At its core, vibe coding feels like a tight feedback conversation between you and the AI. Rather than writing lines of code by hand, you’re shaping the result step by step through natural language instructions.

  • Describe the goal
    You begin with a plain-language intention. For example:
    “Write a Python function that reads a CSV file and prints the first five rows.”
  • AI generates code
    The assistant translates that intent into executable code. This is your “first draft.”
  • Execute and observe
    You run the generated snippet. Sometimes it works perfectly; other times it exposes errors, missing logic, or inefficiencies.
  • Provide feedback and refine
    Instead of manually editing the function, you describe improvements:
    “That works, but add error handling for missing files and invalid CSV format.”
  • Repeat the loop
    This conversational back-and-forth continues until the snippet behaves exactly as you want. Each pass tightens the alignment between your mental model and the AI’s implementation.

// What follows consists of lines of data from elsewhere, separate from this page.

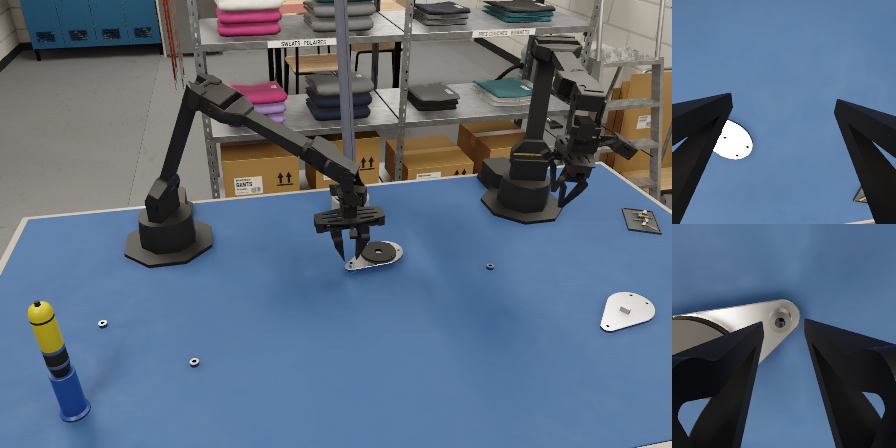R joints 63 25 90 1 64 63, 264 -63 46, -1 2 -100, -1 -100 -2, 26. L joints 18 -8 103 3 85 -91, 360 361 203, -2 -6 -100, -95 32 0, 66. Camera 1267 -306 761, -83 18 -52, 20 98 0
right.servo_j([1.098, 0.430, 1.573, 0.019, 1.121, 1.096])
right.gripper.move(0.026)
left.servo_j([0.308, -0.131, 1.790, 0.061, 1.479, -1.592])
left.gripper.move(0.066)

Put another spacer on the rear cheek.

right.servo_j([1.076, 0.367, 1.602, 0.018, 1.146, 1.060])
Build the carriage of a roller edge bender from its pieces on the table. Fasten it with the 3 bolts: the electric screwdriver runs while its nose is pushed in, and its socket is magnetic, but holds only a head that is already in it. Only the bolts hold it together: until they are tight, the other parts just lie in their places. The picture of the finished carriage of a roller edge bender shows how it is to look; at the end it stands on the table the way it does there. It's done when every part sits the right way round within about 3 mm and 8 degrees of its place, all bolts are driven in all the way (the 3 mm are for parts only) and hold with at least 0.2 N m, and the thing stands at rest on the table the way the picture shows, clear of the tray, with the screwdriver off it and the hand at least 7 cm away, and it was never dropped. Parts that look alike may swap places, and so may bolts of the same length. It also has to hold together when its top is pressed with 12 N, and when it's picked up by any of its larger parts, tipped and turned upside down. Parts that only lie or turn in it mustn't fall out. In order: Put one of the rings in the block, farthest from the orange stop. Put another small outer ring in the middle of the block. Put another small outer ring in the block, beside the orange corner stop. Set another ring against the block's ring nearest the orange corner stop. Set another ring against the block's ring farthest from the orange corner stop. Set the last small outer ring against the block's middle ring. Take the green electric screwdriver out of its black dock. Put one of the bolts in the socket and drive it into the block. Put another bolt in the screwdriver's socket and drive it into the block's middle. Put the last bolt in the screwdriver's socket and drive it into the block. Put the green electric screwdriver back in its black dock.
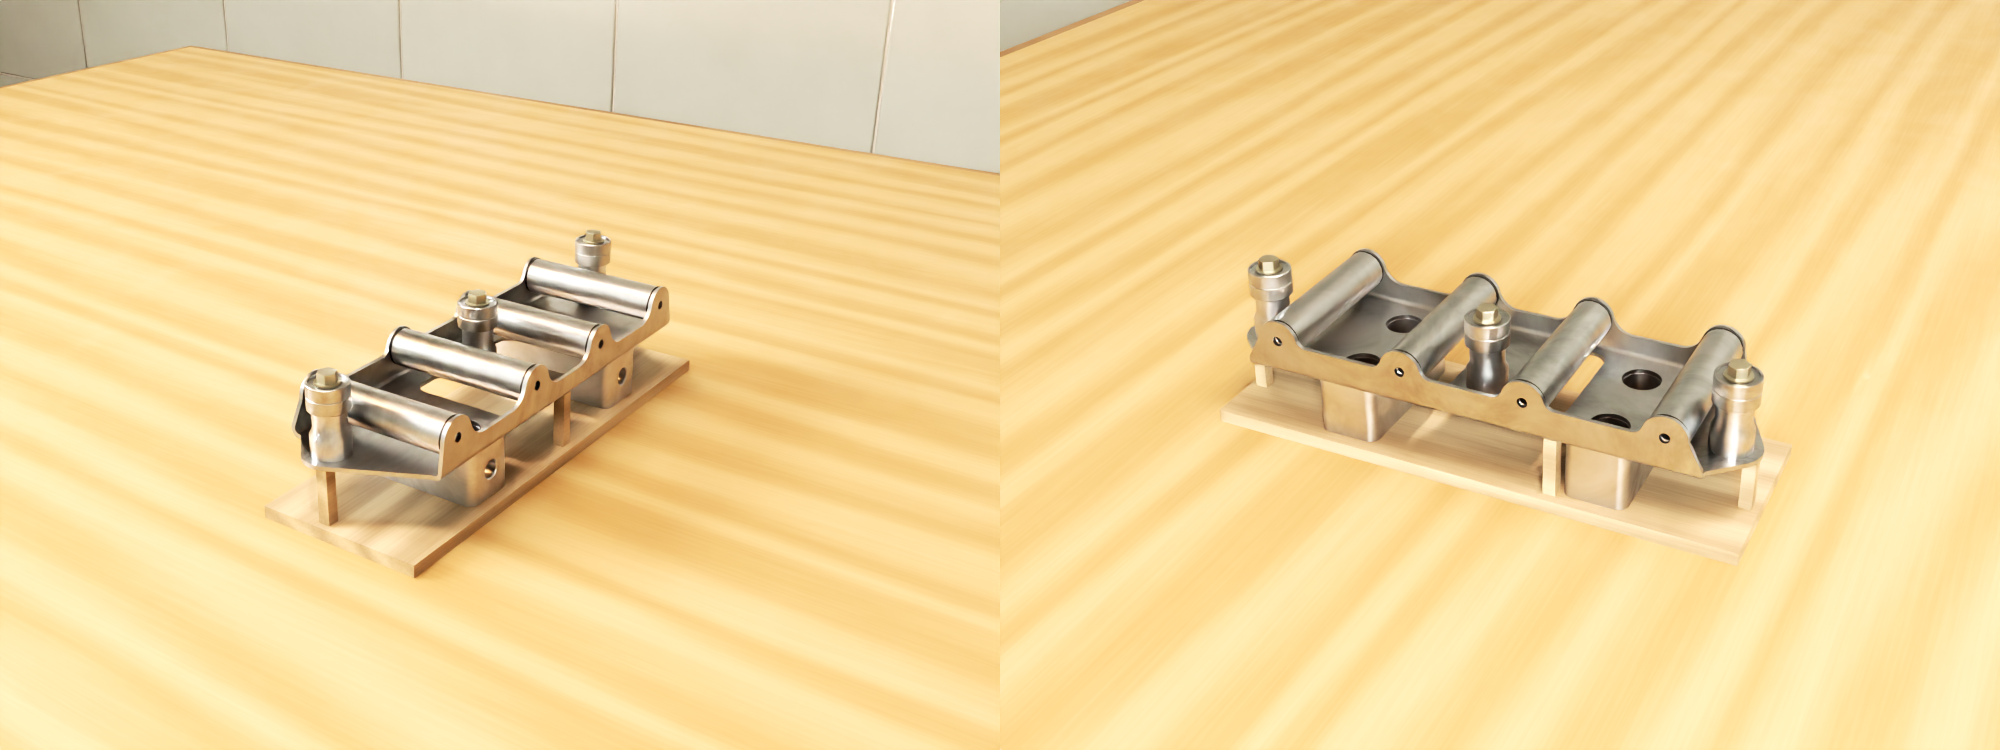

👉 This loop is essentially pair programming with an LLM—but the human’s role shifts from typing syntax to giving feedback, guiding structure, and clarifying intent.


2. The Application Lifecycle (High-Level Flow)

Beyond single snippets, vibe coding also scales to building entire applications. Here, the process feels more like directing a project manager than tweaking lines of code.

  • Define the system
    You start with a broad description:
    “Build a web app where users can upload images and apply AI filters.”
  • Plan and scaffold
    The AI proposes a project structure—choosing frameworks, libraries, and file organization.
  • Generate components
    Individual modules (backend APIs, database schemas, frontend UI) are created, often by invoking the code-level loop within each part.
  • Integrate and test
    The AI helps stitch the pieces together, writes integration tests, and resolves conflicts.
  • Deploy and maintain
    Finally, it suggests containerization (e.g., Docker), CI/CD setup, or deployment scripts for cloud services. With MCP or similar protocols, the AI can even interact directly with tools to automate parts of this stage.

👉 At this level, you’re less concerned with “how to implement this function” and more focused on “what kind of product or feature do I want?”


Putting It Together

  • Low-level vibe coding = conversational refinement of specific code snippets.
  • High-level vibe coding = orchestrating an entire application’s lifecycle through natural language prompts.

Both layers reinforce each other: you zoom in to fix details, then zoom out to guide the broader architecture. This dual process makes vibe coding feel less like “programming” and more like collaborating with a highly skilled teammate who understands both code and context.

Summary Table

LLMsMCP
Usage in vibe codingIntegral—LLMs generate code from natural-language promptsOptional—but highly beneficial for context-aware integration and workflow support
Typical rolesConverts descriptions into working code; central to the methodManages tool access, external data, project context, prompt-tool interactions
ExamplesVibe coding via AI assistants like Cursor, Replit, Claude CodeMCP server integrations such as Vibe Coder MCP, Qdrant semantic memory, GitHub Copilot boosting

Final Takeaway

  • Yes, vibe coding is built on LLMs—it's how it works.
  • MCP isn't mandatory, but it's often used under the hood to give those LLMs project context, external tool access, and smarter workflows.